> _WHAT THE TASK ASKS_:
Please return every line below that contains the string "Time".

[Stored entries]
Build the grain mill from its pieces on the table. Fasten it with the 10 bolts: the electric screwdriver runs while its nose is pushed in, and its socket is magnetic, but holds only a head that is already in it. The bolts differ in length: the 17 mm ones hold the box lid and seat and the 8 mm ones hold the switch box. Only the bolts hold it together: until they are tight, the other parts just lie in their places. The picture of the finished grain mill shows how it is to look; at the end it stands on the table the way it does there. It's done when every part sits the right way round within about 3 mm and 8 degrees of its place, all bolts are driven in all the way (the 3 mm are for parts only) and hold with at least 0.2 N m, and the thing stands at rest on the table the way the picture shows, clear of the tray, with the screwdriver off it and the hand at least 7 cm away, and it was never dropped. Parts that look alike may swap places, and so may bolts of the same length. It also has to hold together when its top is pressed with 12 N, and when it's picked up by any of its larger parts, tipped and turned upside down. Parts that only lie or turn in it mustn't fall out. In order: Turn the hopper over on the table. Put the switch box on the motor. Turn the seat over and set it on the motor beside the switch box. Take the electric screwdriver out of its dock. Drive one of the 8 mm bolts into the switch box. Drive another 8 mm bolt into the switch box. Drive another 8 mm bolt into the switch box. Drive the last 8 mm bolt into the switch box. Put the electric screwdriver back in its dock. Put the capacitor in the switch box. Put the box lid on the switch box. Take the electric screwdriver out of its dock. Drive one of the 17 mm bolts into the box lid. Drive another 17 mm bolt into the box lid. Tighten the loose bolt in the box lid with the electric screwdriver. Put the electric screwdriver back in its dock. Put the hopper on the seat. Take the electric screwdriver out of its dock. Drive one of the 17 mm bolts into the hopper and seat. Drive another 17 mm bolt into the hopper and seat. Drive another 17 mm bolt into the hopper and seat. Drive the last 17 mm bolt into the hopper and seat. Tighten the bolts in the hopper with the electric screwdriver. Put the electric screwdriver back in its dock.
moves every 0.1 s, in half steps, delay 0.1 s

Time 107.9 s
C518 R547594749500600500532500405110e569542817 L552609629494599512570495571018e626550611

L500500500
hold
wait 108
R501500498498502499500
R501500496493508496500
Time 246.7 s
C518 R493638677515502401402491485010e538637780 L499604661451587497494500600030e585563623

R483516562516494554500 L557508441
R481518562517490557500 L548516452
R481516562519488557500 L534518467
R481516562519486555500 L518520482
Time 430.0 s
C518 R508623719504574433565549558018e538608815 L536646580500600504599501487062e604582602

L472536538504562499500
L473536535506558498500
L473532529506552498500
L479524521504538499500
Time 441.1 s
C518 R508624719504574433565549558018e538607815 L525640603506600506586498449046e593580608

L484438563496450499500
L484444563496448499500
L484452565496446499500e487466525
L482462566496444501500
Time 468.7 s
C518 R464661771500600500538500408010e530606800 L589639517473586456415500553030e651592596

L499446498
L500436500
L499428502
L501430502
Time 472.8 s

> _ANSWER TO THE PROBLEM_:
Time 107.9 s
Time 246.7 s
Time 430.0 s
Time 441.1 s
Time 468.7 s
Time 472.8 s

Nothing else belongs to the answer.